Starbucks, Pepsi e Coca-Cola
Ao mesmo tempo, cadeias internacionais como a Starbucks e Dunkin estão a oferecer reforços de proteína nas suas bebidas. O Chipotle Mexican Grill — que já vende burritos carregados de proteína — lançou um “menu rico em proteína”, incluindo copos de carne que fornecem entre 15 e 81 gramas do nutriente.
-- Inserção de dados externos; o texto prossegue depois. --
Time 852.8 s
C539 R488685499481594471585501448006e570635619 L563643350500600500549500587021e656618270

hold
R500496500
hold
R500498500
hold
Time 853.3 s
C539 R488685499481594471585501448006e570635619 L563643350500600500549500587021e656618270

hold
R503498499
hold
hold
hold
Nos EUA, as novas diretrizes alimentares divulgadas pela administração Trump sugeriram dobrar a ingestão de proteína, afirmando que a recomendação do anterior do governo “demonizou a proteína em favor dos carboidratos”. As empresas de alimentos começaram a apostar na proteína para evitar a estagnação das vendas. Segundo uma análise do Barclays, a procura global por proteína pode aumentar 37% nos próximos cinco anos, à medida que mais consumidores começarem a tomar medicamentos para a perda de peso e tendências de alimentação saudável. A PepsiCo, empresa de bebidas e snacks, pretende lançar este ano o Doritos Protein, assim como uma água engarrafada chamada Propel Clear Protein, que contém proteína, eletrólitos e fibras, disse a empresa. “A proteína continua a desfrutar de um halo de saúde quase mítico — que persiste apesar do consumo excessivo generalizado de nutrientes — e os consumidores mostram poucos sinais de abandonar isso”, diz Karine Dussimon, responsável de saúde e bem-estar da consultora Euromonitor International.
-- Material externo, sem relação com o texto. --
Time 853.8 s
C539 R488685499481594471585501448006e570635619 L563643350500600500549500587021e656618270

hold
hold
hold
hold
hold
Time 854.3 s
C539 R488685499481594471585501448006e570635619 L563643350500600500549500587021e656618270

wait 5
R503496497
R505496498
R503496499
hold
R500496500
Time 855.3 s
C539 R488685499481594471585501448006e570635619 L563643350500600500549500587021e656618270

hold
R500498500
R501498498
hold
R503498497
A Coca-Cola, por sua vez, está a construir uma fábrica de 650 mil milhões euros no estado de Nova Iorque para aumentar a capacidade de produção da Fairlife, subsidiária que produz leite com proteína extra. “Ainda há um longo caminho a percorrer, porque há cada vez mais pessoas a aderir”, afirmou James Quincey, CEO da Coca-Cola, ao “Financial Times”. A Fairlife, juntamente com a linha de laticínios Oikos da Danone e a produtora de iogurtes Chobani, sediada nos EUA, estiveram entre as cinco grandes marcas de crescimento mais rápido de 2025, segundo a consultora Numerator. No entanto, as proteínas vegetais parecem ainda não ter conquistado os consumidores. Espera-se que as vendas da Beyond Meat, fabricante norte-americana de hambúrgueres vegetais tenha caído abaixo dos 300 milhões de euros em 2025, antes do pico de quase 500 milhões em 2021. Hoje, a proteína já não se esconde nos rótulos — anuncia-se em letras grandes, ocupa corredores inteiros de supermercados e dita estratégias de crescimento de algumas das maiores empresas alimentares do mundo.